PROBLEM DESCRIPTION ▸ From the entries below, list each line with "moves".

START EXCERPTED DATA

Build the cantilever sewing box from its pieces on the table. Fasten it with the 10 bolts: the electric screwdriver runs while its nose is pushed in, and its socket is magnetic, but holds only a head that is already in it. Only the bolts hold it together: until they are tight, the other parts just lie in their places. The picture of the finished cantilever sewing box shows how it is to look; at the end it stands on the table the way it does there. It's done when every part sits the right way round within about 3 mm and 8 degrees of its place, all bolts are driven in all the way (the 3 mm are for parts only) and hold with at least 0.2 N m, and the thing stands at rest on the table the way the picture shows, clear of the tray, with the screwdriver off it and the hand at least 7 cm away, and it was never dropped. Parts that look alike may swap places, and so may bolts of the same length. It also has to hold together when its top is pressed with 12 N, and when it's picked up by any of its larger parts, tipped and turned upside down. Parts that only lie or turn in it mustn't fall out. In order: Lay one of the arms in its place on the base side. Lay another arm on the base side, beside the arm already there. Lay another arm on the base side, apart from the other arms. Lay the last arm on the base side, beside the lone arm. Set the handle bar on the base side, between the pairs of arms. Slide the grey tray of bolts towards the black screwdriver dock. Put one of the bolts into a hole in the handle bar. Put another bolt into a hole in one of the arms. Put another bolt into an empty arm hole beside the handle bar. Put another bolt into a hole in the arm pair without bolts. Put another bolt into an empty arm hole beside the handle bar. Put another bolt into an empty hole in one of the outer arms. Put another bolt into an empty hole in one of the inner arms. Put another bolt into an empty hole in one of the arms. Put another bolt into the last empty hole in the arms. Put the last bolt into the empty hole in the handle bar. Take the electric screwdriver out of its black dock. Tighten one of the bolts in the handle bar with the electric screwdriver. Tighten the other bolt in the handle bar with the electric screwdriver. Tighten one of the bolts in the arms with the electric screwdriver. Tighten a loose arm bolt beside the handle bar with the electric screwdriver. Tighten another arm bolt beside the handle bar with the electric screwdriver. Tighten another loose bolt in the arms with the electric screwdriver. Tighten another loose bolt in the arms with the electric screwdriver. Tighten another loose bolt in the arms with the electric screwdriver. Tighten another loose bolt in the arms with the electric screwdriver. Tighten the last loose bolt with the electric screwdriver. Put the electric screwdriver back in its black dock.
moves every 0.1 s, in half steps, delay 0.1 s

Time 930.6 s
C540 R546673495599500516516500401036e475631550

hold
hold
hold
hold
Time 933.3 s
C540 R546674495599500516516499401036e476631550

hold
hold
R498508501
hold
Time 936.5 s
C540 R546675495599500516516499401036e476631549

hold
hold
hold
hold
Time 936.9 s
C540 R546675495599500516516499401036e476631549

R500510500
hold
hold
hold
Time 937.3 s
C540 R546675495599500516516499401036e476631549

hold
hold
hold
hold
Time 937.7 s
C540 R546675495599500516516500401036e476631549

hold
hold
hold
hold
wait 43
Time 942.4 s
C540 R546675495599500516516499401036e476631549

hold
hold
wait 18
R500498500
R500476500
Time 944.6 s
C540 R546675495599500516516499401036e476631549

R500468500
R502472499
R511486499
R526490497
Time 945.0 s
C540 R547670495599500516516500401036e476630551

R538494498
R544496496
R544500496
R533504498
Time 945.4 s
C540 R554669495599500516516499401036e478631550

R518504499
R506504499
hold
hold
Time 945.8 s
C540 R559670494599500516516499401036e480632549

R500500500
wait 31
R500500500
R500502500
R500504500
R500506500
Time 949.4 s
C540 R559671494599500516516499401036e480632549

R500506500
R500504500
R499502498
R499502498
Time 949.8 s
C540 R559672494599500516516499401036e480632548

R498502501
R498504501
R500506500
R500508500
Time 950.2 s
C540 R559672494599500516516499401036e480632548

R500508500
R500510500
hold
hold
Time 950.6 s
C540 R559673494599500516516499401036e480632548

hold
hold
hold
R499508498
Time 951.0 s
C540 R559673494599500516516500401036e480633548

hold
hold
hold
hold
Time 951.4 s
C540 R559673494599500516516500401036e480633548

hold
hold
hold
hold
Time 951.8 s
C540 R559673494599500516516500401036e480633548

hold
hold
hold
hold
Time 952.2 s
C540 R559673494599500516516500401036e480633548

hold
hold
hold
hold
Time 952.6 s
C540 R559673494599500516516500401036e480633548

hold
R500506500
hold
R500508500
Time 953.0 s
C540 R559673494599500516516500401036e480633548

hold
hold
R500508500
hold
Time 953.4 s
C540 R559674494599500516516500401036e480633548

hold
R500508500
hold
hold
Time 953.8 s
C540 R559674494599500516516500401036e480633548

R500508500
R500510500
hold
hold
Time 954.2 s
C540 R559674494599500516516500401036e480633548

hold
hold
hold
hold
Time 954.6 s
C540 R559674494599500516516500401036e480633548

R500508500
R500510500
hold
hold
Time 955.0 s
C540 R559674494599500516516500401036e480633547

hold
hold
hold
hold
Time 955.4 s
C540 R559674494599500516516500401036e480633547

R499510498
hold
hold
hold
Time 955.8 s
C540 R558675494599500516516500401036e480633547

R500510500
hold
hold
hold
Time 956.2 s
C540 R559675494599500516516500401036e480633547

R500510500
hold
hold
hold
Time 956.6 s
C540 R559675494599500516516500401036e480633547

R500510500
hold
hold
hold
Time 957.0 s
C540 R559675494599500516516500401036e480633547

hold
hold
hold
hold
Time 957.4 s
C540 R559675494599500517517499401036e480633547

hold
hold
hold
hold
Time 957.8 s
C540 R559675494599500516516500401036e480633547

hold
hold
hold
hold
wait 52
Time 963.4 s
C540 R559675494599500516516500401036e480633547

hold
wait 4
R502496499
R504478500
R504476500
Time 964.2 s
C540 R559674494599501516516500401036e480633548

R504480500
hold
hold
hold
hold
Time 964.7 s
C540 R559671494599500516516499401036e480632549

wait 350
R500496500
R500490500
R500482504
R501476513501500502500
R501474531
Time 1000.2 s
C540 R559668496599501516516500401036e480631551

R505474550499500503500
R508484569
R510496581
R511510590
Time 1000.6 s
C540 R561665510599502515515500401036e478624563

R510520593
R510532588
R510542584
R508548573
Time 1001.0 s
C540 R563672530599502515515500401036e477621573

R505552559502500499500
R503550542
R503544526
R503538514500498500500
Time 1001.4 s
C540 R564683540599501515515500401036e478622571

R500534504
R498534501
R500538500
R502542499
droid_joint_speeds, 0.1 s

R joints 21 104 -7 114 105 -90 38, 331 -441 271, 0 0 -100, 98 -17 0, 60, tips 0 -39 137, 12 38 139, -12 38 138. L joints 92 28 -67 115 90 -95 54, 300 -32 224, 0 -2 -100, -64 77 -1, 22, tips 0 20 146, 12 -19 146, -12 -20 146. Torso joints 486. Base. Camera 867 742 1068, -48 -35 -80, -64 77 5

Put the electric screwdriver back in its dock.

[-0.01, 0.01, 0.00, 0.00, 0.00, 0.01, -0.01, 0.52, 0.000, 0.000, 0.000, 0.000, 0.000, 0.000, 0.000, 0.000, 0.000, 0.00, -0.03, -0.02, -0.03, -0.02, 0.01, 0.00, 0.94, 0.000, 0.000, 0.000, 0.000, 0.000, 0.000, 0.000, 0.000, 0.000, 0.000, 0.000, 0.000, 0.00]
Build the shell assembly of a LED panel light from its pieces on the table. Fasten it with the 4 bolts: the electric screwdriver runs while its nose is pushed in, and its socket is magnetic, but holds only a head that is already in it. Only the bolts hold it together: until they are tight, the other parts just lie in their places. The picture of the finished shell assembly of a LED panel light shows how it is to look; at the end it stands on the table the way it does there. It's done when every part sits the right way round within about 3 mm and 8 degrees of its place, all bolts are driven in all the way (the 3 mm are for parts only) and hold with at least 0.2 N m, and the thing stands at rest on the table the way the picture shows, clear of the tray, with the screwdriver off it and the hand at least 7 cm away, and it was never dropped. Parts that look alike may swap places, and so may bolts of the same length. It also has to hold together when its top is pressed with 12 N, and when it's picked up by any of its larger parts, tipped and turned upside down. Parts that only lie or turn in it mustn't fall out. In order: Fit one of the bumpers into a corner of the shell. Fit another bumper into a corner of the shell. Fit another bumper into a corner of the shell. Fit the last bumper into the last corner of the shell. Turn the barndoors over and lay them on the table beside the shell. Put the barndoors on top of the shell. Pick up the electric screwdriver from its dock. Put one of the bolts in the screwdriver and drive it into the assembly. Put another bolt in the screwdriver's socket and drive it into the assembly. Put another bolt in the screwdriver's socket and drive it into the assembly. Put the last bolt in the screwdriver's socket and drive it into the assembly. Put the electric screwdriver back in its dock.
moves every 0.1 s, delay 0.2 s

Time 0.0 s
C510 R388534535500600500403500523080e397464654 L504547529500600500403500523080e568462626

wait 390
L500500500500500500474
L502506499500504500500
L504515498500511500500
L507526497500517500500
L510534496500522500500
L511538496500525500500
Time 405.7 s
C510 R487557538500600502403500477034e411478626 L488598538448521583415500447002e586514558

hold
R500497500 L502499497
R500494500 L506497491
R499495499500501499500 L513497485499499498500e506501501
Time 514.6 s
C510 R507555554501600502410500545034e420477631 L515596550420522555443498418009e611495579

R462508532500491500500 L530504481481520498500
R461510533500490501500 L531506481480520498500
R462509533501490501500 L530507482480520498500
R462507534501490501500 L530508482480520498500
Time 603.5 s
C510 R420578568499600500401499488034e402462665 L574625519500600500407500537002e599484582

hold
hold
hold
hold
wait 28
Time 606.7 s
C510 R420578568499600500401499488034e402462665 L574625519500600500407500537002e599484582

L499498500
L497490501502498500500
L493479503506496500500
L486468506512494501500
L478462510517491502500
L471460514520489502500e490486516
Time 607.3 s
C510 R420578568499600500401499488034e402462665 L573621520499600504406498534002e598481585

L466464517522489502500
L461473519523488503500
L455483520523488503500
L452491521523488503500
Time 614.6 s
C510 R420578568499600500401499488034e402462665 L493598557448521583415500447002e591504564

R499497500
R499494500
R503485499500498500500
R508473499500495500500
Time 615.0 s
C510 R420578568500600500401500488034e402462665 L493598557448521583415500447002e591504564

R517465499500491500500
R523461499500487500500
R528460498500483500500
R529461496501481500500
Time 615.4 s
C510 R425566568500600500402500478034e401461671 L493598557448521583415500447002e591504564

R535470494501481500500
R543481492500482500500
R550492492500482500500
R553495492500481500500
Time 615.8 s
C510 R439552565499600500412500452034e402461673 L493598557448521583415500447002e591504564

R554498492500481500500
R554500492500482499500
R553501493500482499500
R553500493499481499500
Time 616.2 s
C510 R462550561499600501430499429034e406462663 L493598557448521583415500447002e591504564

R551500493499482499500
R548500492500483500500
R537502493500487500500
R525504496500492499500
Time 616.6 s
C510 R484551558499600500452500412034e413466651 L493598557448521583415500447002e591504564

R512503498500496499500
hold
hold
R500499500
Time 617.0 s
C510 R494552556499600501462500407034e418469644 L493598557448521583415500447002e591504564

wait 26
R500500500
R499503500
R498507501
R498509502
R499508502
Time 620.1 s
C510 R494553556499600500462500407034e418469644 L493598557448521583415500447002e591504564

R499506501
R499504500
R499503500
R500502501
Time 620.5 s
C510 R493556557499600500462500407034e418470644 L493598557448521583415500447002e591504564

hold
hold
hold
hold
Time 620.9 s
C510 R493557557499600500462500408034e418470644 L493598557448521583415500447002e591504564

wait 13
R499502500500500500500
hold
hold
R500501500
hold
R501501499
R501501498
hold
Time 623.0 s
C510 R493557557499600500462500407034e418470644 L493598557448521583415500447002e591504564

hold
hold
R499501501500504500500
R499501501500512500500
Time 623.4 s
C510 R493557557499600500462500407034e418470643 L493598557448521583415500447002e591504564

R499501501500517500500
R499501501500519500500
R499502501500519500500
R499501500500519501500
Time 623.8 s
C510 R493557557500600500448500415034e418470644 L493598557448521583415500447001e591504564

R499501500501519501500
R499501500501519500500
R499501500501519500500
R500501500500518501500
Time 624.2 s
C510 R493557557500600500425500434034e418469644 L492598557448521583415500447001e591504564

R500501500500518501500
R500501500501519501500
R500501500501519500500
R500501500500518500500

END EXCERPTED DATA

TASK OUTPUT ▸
moves every 0.1 s, in half steps, delay 0.1 s
moves every 0.1 s, delay 0.2 s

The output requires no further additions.